The company said the model has been trained on 14 million hours of proprietary Indic speech data and supports 12 languages. Prisma v2.5 is designed to handle several speech conditions that are common in India, including regional accents, dialect variations, background noise, compressed telephony audio and code-switching between English and Indian languages.
Gnani.ai has claimed that Prisma v2.5 outperformed several global and Indian speech recognition models across independent benchmarks for real-world and noisy audio. According to the company, the model ranked first in eight out of nine Indian languages tested, positioning it as a locally built alternative for enterprises that need higher accuracy in Indian-language voice interactions.
The launch is aimed primarily at enterprise customers and will be available through application programming interfaces. Gnani.ai expects the model to support use cases across contact centres, banking, financial services, insurance, healthcare, retail, government services and other sectors where voice remains a major customer engagement channel.
The company said Prisma v2.5 has been developed to improve transcription quality in high-volume business environments where conversations often include mixed languages, poor call quality and local speech patterns. These conditions have historically made speech recognition difficult for models trained mainly on cleaner English or global datasets.
Ganesh Gopalan, Co-founder and CEO of Gnani.ai, said Indian speech environments cannot be treated as edge cases because accents, noise and code-switching are part of everyday communication. He said Prisma v2.5 was built with training data that reflects real-world Indian conversations, making it better suited for domestic enterprise deployments.

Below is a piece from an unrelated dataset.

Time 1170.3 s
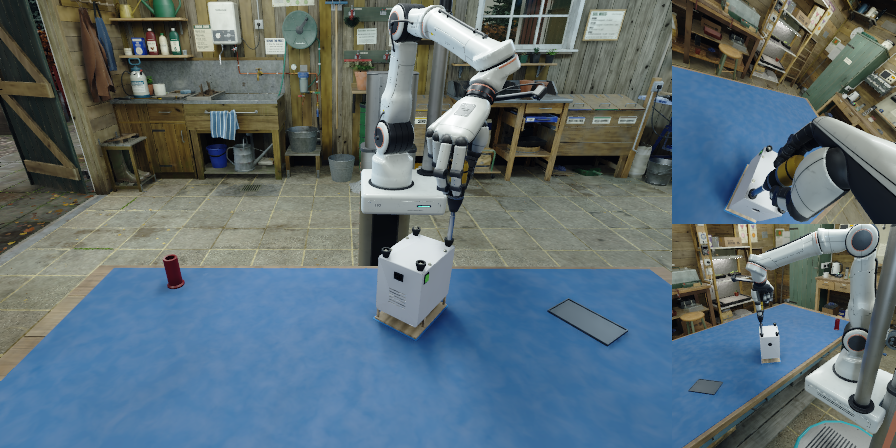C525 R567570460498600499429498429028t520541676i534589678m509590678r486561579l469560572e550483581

The development comes at a time when Indian businesses are rapidly adopting voice AI for customer support, call analytics, agent assist, compliance monitoring and automated service delivery. In sectors such as banking and insurance, accurate speech-to-text systems are becoming important for quality checks, customer intent detection and regulatory documentation.
For marketers and customer experience teams, improved speech recognition can also strengthen consumer insights by turning call centre conversations into structured data. Brands increasingly use voice analytics to identify customer pain points, service gaps, sentiment patterns and product feedback across large volumes of calls.

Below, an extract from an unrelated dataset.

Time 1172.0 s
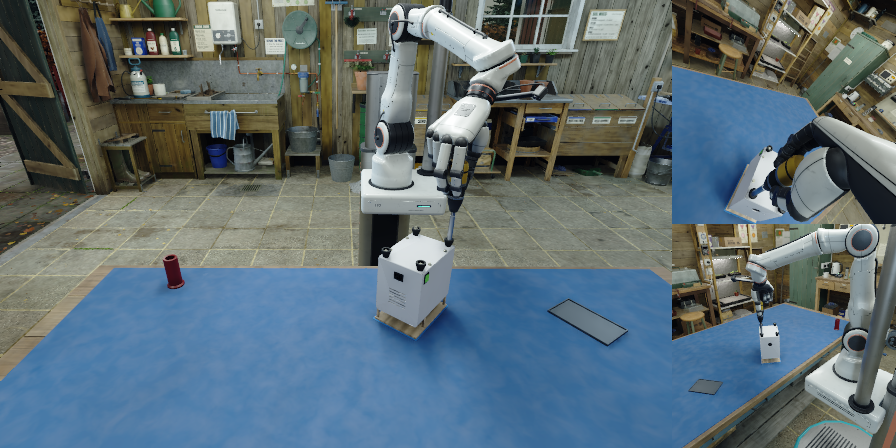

India's multilingual market has created a distinct challenge for AI companies. Unlike markets where customer communication is largely concentrated in one or two dominant languages, Indian enterprises often need systems that can process Hindi, Tamil, Telugu, Kannada, Bengali, Marathi and other languages, along with English. This has pushed local AI companies to build India-specific models rather than relying only on global speech technologies.

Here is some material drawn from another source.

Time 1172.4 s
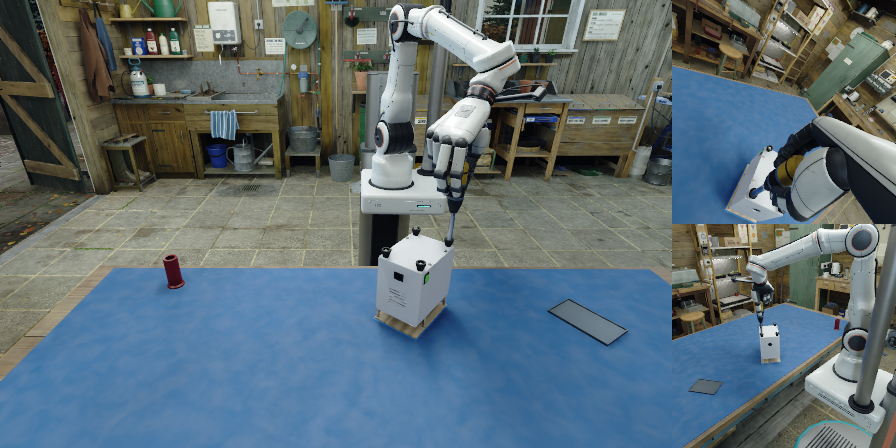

Gnani.ai's launch also comes after the company raised $10 million from Aavishkaar Capital earlier this year to expand its voice AI models globally and strengthen research and development. The company has been building a broader voice AI stack that includes speech-to-text, text-to-speech, speech-to-speech, voice agents, speech analytics and voice biometrics.
The release of Prisma v2.5 places Gnani.ai in direct competition with other companies working on Indic AI models, including Sarvam AI and global voice technology providers such as ElevenLabs and OpenAI. However, the company is seeking to differentiate itself through enterprise-focused deployment and a training corpus built specifically around Indian speech conditions.
As businesses increase investment in AI-led automation, voice is emerging as a critical layer in customer engagement. With Prisma v2.5, Gnani.ai is betting that India-specific speech intelligence will become central to how enterprises serve multilingual consumers at scale.
The company said its focus will remain on practical enterprise adoption, where speech accuracy can directly affect service speed, customer trust and the cost of operating large support teams.